Let $f$ be the Boolean function that represents solutions of an exact cover instance on a universe $U$ with a family of subsets encoded by variables $x_1,\dots,x_n$. A solution is a choice of subsets that covers every element of $U$ exactly once. The function value is $f(x)=1$ if and only if the chosen subsets form an exact cover.

The question asks whether, in all such cases, the size of the ZDD representing $f$, denoted $Z(f)$, is always bounded by the size of the BDD representing the same function, denoted $B(f)$.

Consider the degenerate exact cover instance in which the universe $U$ is empty.

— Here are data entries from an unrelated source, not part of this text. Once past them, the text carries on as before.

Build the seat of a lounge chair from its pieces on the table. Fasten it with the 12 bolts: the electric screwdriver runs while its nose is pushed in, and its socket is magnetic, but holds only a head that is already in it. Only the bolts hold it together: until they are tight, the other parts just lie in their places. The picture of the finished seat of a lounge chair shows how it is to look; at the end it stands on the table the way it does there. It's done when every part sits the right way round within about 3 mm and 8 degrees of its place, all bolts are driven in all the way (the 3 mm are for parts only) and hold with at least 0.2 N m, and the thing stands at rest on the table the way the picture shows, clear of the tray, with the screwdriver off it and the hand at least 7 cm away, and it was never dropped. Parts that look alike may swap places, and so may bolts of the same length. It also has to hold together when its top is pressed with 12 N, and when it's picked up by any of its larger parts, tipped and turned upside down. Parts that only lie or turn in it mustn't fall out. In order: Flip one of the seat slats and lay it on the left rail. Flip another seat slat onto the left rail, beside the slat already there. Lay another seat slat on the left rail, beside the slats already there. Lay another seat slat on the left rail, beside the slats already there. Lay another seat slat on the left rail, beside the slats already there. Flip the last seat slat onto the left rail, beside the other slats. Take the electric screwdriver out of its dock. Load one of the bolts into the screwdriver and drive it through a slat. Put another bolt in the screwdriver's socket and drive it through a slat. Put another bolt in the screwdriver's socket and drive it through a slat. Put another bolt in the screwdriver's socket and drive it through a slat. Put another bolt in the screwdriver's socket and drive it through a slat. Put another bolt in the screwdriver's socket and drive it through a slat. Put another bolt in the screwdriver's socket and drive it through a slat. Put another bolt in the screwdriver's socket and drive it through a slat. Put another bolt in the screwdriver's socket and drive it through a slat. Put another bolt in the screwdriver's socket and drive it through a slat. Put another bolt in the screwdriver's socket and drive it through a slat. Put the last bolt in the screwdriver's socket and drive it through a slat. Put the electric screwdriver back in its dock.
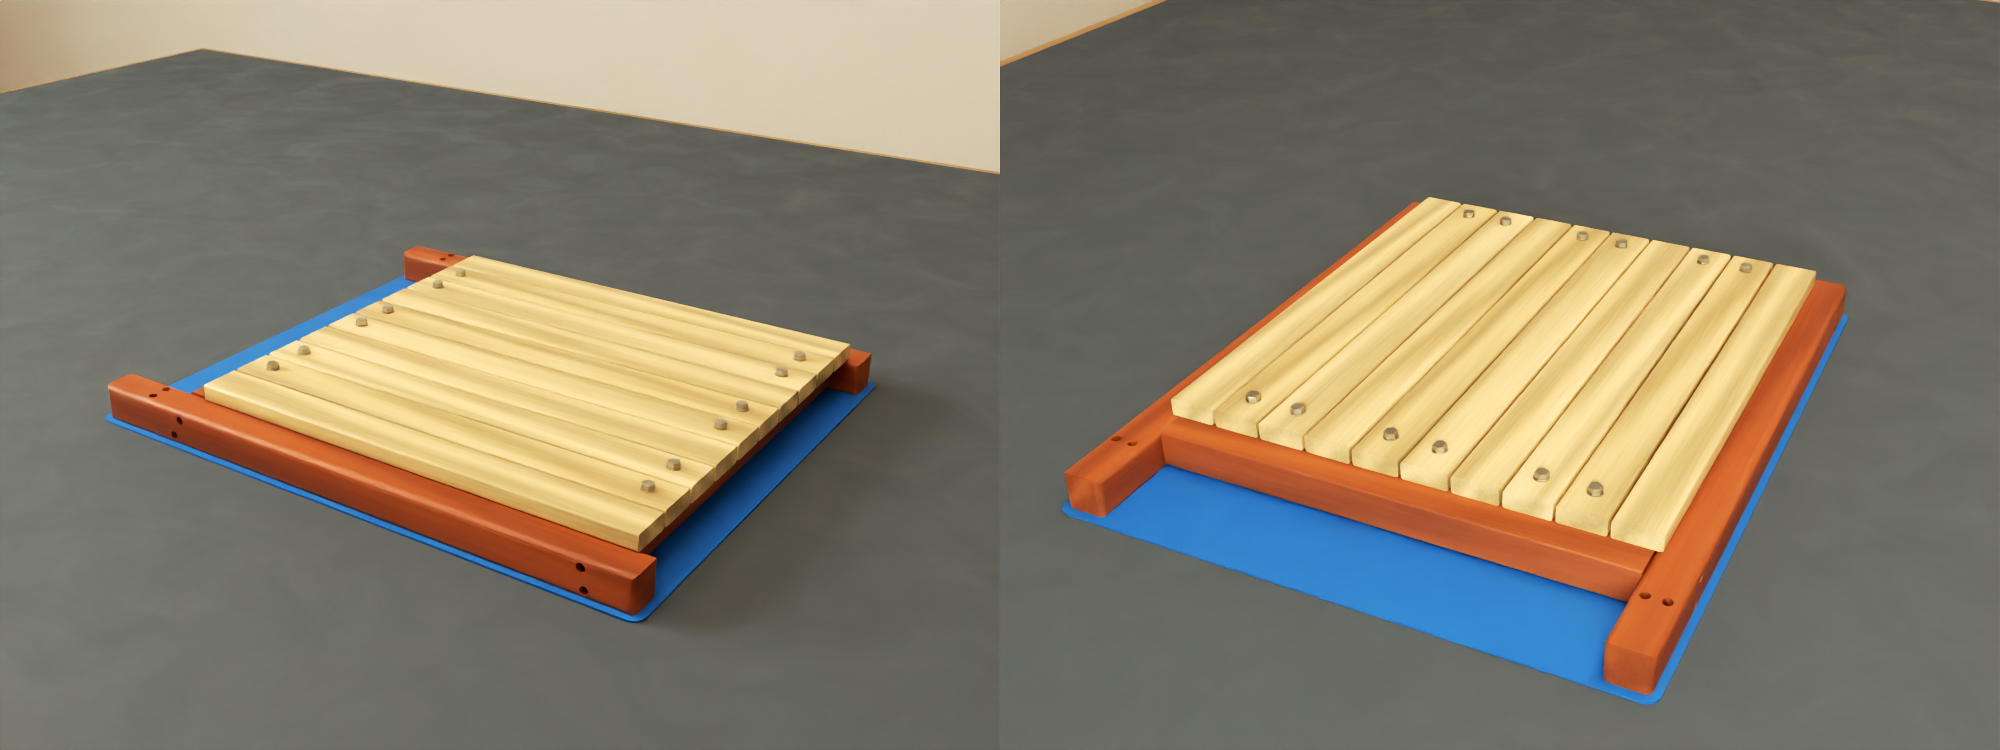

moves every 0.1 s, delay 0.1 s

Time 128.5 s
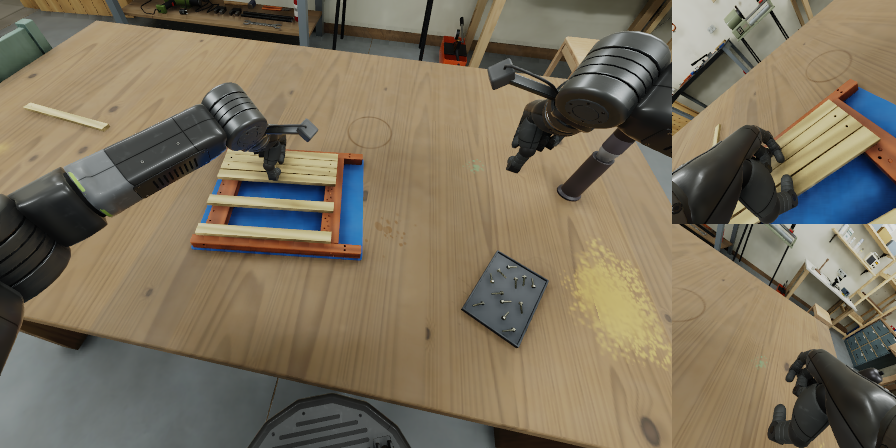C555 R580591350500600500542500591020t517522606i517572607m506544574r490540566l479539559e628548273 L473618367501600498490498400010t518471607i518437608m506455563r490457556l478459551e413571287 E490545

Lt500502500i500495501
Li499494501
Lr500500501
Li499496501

The exact cover condition imposes no constraints, since there are no elements that must be covered. Every choice of subsets satisfies the condition vacuously, hence every assignment $x \in {0,1}^n$ is a solution. Therefore the Boolean function is constant,

$$ f(x_1,\dots,x_n)=1. $$

The reduced ordered BDD for a constant function $f \equiv 1$ consists only of a single terminal node $\top$, with no branch nodes. Hence

$$ B(f)=1 $$

if sinks are counted as nodes, or $B(f)=2$ if both $\bot$ and $\top$ are included as distinct terminal nodes. In either standard convention, $B(f)$ is $O(1)$ and independent of $n$.

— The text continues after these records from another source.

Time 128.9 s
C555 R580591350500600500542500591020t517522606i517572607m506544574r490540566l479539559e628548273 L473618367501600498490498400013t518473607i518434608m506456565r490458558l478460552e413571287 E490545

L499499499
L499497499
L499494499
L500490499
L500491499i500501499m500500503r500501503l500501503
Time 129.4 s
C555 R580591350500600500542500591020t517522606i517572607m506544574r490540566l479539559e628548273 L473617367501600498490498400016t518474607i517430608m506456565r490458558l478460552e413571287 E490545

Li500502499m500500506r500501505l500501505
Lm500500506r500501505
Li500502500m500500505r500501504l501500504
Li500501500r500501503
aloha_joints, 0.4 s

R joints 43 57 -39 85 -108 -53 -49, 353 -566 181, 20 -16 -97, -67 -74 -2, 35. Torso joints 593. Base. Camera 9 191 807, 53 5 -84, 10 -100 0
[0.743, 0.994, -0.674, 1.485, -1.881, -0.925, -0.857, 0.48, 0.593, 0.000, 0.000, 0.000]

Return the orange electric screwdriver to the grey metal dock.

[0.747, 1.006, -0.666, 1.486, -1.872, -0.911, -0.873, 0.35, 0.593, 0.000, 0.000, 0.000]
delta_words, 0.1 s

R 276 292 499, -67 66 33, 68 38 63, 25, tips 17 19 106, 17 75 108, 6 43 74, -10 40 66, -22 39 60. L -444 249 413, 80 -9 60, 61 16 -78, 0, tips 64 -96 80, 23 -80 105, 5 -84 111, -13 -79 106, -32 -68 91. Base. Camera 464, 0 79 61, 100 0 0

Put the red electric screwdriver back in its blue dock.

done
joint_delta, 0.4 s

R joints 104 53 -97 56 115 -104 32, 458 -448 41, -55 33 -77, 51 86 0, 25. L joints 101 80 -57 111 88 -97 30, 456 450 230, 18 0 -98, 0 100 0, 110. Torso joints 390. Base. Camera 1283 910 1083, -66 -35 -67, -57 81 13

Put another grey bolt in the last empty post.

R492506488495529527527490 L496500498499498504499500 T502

The ZDD representation of the family of all subsets of an $n$-element set encodes the full power set. In a ZDD, the reduction rule removes nodes whose 1-arc leads to $\bot$, but retains structure for 0-arcs. The canonical ZDD for the full power set forms a chain in which each variable appears exactly once along any root-to-terminal path, and no node can be merged because each level corresponds to a distinct variable index. This yields exactly $n$ nonterminal nodes plus a terminal node, so

$$ Z(f)=n+1. $$

For all $n \ge 2$, this gives

$$ Z(f)=n+1 > 2 \ge B(f), $$

under either standard counting convention for $B(f)$.

This instance is an exact cover problem in the sense that it is a valid (though trivial) cover system with no constraints, yet it violates the inequality $Z(f)\le B(f)$.

This completes the proof. ∎